Aviation Week and Space Technology
09/30/2007
By Frank Morring, Jr., Michael A. Taverna and Neelam Mathews
A Japanese spacecraft arriving at the Moon on the 50th anniversary of Sputnik this week marks the beginning of what may be a lucrative sweepstakes in space for generations to come.
But instead of Cold War-style political prestige, the purse for this space race could be long-term market position as the world’s high-tech economy begins to move off-planet.
With China, India and the U.S. planning to follow Japan’s Selene and her two piggyback “daughters” into lunar orbit by the end of 2008, lunar missions are becoming almost a fad. Those nations are already at work on follow-ons, while Germany and the U.K. are plotting their own lunar-development roles.
All are among the 14 nations working out a “collaborative” human exploration model that will use the expected early deluge of lunar-orbital data to guide the construction of permanent multinational outposts where they can showcase their technologies for terrestrial markets.
An early plan to send a DLR orbiter skimming as low as 45 km. over the lunar surface “shows the competitiveness of German space entities,” says Johann-Dietrich Woerner, chairman of the German space agency DLR.
As usual, the International Space Station (ISS) partnership is under a strain, this time, over NASA’s plans to bail out after 2015. But at the 2007 International Astronautical Congress here Sept. 24-28, the skepticism of previous years over U.S. efforts to return to the Moon has given way to enthusiasm.
Canadian robot manufacturers are slotting their wares into NASA’s latest lunar-surface architecture (AW&ST Sept. 17, p. 32), while the European and Russian space agencies are refining their concept for a joint Crew Space Transportation System to supplement NASA’s Constellation family of piloted lunar-access vehicles. Lunar filling station, power plant and strip mine ideas pepper the papers presented here.
NASA Administrator Michael Griffin, among the strong turnout by space-agency chiefs this year, reminded the congress that President Bush’s original exploration directive called for international and commercial participation.
Sun Laiyan, Chinese National Space Administration (CNSA) chief, says China has yet to decide whether it will send its citizens to the Moon, even though Griffin says it’s his personal belief that the Chinese will get there first this time (AW&ST Sept. 24, p. 31).
Sun says the CNSA is ready to cooperate with anyone “but only as an equal,” and NASA invited CNSA to participate in the series of workshops that produced an initial “framework document” last summer (AW&ST June 11, p. 32). But so far, it’s an arm’s-length relationship.
That marks one extreme of the lunar-exploration “collaboration” taking shape in the NASA-initiated workshops, which took the ISS partnership as their starting point. At the other end are longtime cooperative relationships like those among Canada, the European Space Agency (ESA), Japan and NASA. That may be the starting point, but the emerging approach to lunar exploration will be something very different.
“The ISS model is not the right model for exploration,” says workshop member Graham Gibbs of the Canadian Space Agency.

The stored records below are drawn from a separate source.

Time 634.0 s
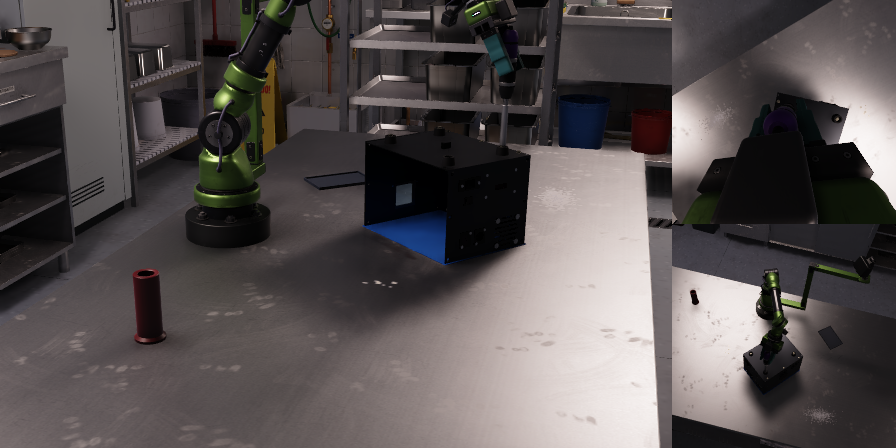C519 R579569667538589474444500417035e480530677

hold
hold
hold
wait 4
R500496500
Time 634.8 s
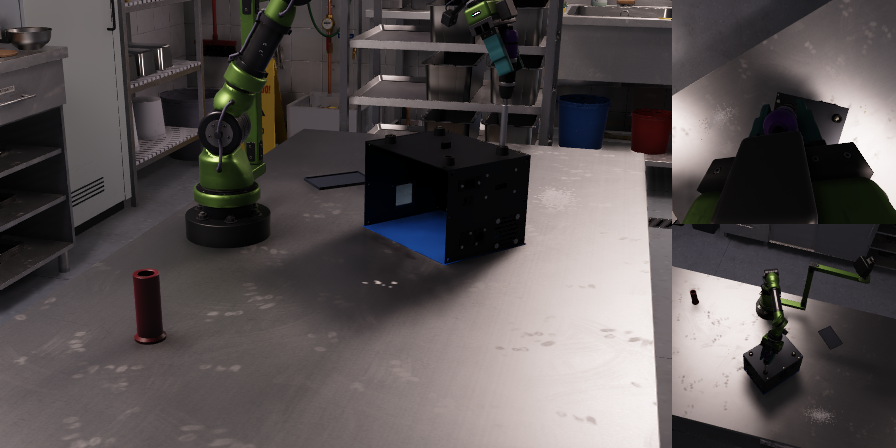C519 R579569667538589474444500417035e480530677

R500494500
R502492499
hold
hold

While the basic goals of lunar exploration are fairly well-understood, he says relations among participating nations are much more fluid. Nations will take part in some joint efforts on the lunar surface, eschew others and perhaps do some on their own. “We’re looking at, shall we say, a more nimble partnership arrangement,” Gibbs says.
Piero Messina from ESA’s exploration office in Paris agrees. He stresses that while the ultimate shape of the lunar collaboration won’t be clear for several years, it will be much more open-ended than the tight bilateral and multilateral agreements governing the ISS. “Some of the features of this new cooperative scheme would be flexibility, for example,” he says. “Participating parties in this scheme would retain control over their own elements. I think one of the things that we are looking at quite carefully is how to limit the interdependence among different elements.”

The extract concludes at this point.